Правой рукой Иисус тянется к тому же блюду, что и Иуда, – тот сидит вторым от Него. Почти дотрагиваясь до блюда, руки их, искусно укороченные и представляющие собой зеркальные отображения друг друга, напоминают нам про стих из Матфея: «…опустивший со Мною руку в блюдо, этот предаст Меня». Однако тянется Иисус, судя по всему, не только к блюду и нечистой руке Иуды: одновременно он тянется и к стоящему перед Ним стакану с вином. Сквозь прозрачное стекло стакана можно разглядеть фаланги Его мизинца и кончик среднего пальца – в этом в очередной раз проявляется блистательное мастерство живописца. Изначально жест этот был, безусловно, чрезвычайно заметным и смыслонасыщенным; только утрата красочного слоя могла заставить тех, кто видел «Тайную вечерю» до нас, проглядеть тот факт, что Иисус собирается испить вина вместе с апостолами.
Левая рука Иуды также изображена в движении, он указывает – очень скрытно и сдержанно, посреди всеобщей отчаянной жестикуляции, – на хлеб, до которого легко может дотянуться. Более того, Иисус смотрит прямо на этот хлеб, словно не обращая внимания на царящее вокруг возбуждение, взгляд Его сосредоточен именно на нем. Леонардо был весьма изощрен в вопросах зрительного восприятия и с помощью перспективы с единой точкой схода следил за тем, как именно будет восприниматься его картина. Перспектива привлекает наше внимание к лицу Христа, расположенному в центре композиции, а лицо Христа, с опущенными глазами, перемещает зрительский взгляд по диагонали левой руки к ладони и, соответственно, к хлебу. Если Гёте и многие другие не заметили этого грациозного и совершенно очевидного жеста или сочли нужным его проигнорировать, то для доминиканцев из Санта-Марии делле Грацие он был однозначен и понятен: братья знали, что перед ними Христос, который сейчас раздаст священный хлеб апостолам.
Было бы странным – и это еще мягко сказано, – если бы живописец украсил стену доминиканского монастыря композицией, которая «не была бы сугубо религиозной по своей сути». Если работы по заказу францисканцев, например фрески Джотто в Ассизи, чаще всего представляют собой вдохновляющие эпизоды из библейской и церковной истории, то произведения, созданные по заказу доминиканцев, как правило, иллюстрируют тот или иной догмат. Одним из догматов, к которому было приковано внимание доминиканцев, поборников чистоты церковного учения, являлось пресуществление. В 1215 году на Четвертом Латеранском соборе было изложено учение о пресуществлении хлеба и вина в истинные тело и кровь Христа. В том же веке таинство это было философски обосновано Фомой Аквинским, а в 1264 году был учрежден особый праздник Тела и Крови Христовых. К концу XIII века причастие стало важнейшим церковным таинством. Вся философия церкви зиждилась на чуде претворения гостии в плоть, а вина – в кровь.[550]

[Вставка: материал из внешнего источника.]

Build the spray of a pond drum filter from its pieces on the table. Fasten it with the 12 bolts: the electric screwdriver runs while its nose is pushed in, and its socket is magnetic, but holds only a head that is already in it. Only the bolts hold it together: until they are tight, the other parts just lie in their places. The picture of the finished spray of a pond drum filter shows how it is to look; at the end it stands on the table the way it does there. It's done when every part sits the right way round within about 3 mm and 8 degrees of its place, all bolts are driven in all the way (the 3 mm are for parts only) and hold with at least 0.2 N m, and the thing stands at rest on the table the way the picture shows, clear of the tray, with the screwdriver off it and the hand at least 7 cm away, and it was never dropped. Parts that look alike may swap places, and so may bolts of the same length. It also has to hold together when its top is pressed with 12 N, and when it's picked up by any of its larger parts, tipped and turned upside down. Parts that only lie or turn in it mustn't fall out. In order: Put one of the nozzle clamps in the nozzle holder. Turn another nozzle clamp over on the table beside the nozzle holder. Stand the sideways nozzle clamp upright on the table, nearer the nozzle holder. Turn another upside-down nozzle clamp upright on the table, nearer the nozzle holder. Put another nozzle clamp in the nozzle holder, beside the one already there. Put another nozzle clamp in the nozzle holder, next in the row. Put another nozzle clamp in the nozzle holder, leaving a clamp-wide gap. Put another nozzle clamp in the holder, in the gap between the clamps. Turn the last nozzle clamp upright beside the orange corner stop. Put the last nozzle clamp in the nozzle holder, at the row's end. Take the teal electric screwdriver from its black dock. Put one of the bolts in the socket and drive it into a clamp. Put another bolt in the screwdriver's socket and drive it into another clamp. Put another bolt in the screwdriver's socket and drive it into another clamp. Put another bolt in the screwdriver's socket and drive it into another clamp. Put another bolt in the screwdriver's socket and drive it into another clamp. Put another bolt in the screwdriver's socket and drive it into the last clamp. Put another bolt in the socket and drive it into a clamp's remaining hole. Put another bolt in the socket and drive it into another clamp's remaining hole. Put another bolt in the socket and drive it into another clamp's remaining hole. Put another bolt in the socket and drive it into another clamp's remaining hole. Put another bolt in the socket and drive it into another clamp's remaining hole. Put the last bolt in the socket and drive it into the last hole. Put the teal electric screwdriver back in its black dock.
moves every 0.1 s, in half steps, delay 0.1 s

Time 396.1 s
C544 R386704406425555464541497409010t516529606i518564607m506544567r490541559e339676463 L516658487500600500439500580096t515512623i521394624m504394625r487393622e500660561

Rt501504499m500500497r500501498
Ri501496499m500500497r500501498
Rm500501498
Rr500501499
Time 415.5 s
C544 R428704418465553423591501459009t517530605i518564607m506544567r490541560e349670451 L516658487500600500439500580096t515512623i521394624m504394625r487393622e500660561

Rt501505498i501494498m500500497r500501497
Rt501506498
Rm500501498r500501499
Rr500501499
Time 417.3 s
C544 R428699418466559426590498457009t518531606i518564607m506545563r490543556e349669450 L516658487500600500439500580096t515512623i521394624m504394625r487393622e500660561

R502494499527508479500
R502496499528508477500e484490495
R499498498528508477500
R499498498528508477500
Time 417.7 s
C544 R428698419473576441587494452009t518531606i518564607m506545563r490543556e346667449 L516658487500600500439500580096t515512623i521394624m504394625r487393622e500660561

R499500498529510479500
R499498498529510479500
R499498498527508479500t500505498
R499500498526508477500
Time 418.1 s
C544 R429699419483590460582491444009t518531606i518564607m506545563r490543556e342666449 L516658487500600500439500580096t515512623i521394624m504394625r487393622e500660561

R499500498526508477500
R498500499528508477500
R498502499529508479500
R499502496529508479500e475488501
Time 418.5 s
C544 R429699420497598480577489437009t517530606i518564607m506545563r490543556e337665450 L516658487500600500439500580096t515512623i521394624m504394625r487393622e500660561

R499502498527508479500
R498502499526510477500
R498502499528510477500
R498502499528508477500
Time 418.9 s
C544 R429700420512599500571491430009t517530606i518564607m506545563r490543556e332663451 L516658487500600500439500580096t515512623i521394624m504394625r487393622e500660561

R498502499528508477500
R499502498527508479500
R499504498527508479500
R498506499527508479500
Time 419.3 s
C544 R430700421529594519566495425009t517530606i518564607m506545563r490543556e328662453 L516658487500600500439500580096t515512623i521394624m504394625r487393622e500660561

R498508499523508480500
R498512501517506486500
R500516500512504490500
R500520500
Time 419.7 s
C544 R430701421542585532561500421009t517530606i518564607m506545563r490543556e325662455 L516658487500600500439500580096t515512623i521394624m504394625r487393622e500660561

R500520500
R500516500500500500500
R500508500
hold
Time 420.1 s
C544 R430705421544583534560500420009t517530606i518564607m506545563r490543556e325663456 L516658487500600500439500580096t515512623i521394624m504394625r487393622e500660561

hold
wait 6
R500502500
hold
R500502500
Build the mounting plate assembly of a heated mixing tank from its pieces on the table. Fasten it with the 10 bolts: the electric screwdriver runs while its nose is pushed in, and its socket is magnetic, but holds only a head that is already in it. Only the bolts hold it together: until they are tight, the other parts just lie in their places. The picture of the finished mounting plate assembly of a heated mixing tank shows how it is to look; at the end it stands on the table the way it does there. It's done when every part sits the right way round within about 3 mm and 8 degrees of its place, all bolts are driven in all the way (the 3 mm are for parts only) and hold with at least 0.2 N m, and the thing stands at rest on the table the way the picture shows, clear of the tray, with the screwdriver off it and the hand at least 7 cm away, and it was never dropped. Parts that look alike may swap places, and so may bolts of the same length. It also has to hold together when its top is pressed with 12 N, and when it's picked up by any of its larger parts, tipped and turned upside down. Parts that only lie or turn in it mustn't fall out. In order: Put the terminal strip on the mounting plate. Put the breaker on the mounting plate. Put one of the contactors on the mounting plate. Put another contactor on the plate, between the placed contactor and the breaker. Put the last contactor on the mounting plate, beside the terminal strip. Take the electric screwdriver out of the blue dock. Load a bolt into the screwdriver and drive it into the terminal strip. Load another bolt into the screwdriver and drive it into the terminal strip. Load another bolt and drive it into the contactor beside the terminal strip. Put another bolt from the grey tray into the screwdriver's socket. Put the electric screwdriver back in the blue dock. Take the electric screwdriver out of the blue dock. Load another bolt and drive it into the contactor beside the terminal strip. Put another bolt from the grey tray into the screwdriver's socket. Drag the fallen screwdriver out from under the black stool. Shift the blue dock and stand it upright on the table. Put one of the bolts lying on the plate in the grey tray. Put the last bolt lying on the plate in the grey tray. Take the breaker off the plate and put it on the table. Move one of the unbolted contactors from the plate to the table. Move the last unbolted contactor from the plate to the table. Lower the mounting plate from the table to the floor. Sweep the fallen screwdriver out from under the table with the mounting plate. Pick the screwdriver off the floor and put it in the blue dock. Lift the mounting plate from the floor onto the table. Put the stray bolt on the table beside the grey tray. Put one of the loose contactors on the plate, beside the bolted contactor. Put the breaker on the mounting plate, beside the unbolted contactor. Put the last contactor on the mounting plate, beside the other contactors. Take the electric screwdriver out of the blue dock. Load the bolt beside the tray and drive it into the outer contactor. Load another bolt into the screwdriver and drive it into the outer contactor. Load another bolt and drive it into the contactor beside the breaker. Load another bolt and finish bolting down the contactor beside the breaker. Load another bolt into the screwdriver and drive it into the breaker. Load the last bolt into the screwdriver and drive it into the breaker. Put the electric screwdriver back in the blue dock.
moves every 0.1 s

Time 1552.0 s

В наш век безбожия, когда алтари вывозят из часовен и вывешивают на стенах музеев, принято рассматривать картины исключительно с точки зрения их художественных достоинств. В XV веке итальянцы, безусловно, замечали и ценили эстетические свойства живописи, однако произведения искусства имели для них и иное измерение. Картины почитались священными, поскольку поклонение образам Христа и Богоматери было, согласно решению Никейского собора, равнозначно поклонению самому Христу или Богоматери, заступникам верующих. Монументальный алтарь Джотто «Мадонна Оньиссанти» в наши дни считается – и совершенно справедливо – важной вехой в истории искусств, поскольку создает убедительную иллюзию глубины и содержит реалистическую трактовку черт лица и положений тела. Однако он был написан в первом десятилетии XIV века отнюдь не из формальных и эстетических соображений, а прежде всего для того, чтобы Мадонна взяла под свое покровительство местную общину монахов-умилиатов. Так и «Тайная вечеря» Леонардо создавалась не ради искусствоведов и туристов из грядущих атеистических эпох, но для группы монахов-доминиканцев, которые, как положено, прославляли жертву Христа, причащаясь Святых Даров.
То, что современники и ближние потомки Леонардо видели в его работах не одни лишь художественные достоинства, можно продемонстрировать на примере «Мадонны в скалах». Считалось, что эта алтарная картина, как и многие другие религиозные изображения, является чудотворной. Во время эпидемии чумы 1576 года местные жители обращались к картине Леонардо (которая тогда находилась в Сан-Франческо Гранде) с просьбами о спасении, служили перед ней особые мессы. Причем они считали, что спасут их не те свойства изображения, которые так ценятся сегодня, – динамизм композиции и тонкая игра светотени, – но тот факт, что Леонардо изобразил именно Деву Марию.[551]